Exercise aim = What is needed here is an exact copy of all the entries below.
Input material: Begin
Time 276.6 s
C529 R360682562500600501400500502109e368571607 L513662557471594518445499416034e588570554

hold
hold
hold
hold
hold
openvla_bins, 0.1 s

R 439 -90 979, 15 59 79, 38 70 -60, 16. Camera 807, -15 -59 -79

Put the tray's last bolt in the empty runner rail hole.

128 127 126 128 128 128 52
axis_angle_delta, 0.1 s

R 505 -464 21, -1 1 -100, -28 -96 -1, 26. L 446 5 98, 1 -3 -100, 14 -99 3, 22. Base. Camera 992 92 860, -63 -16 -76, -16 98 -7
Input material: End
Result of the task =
Time 276.6 s
C529 R360682562500600501400500502109e368571607 L513662557471594518445499416034e588570554

hold
hold
hold
hold
hold
openvla_bins, 0.1 s

R 439 -90 979, 15 59 79, 38 70 -60, 16. Camera 807, -15 -59 -79

Put the tray's last bolt in the empty runner rail hole.

128 127 126 128 128 128 52
axis_angle_delta, 0.1 s

R 505 -464 21, -1 1 -100, -28 -96 -1, 26. L 446 5 98, 1 -3 -100, 14 -99 3, 22. Base. Camera 992 92 860, -63 -16 -76, -16 98 -7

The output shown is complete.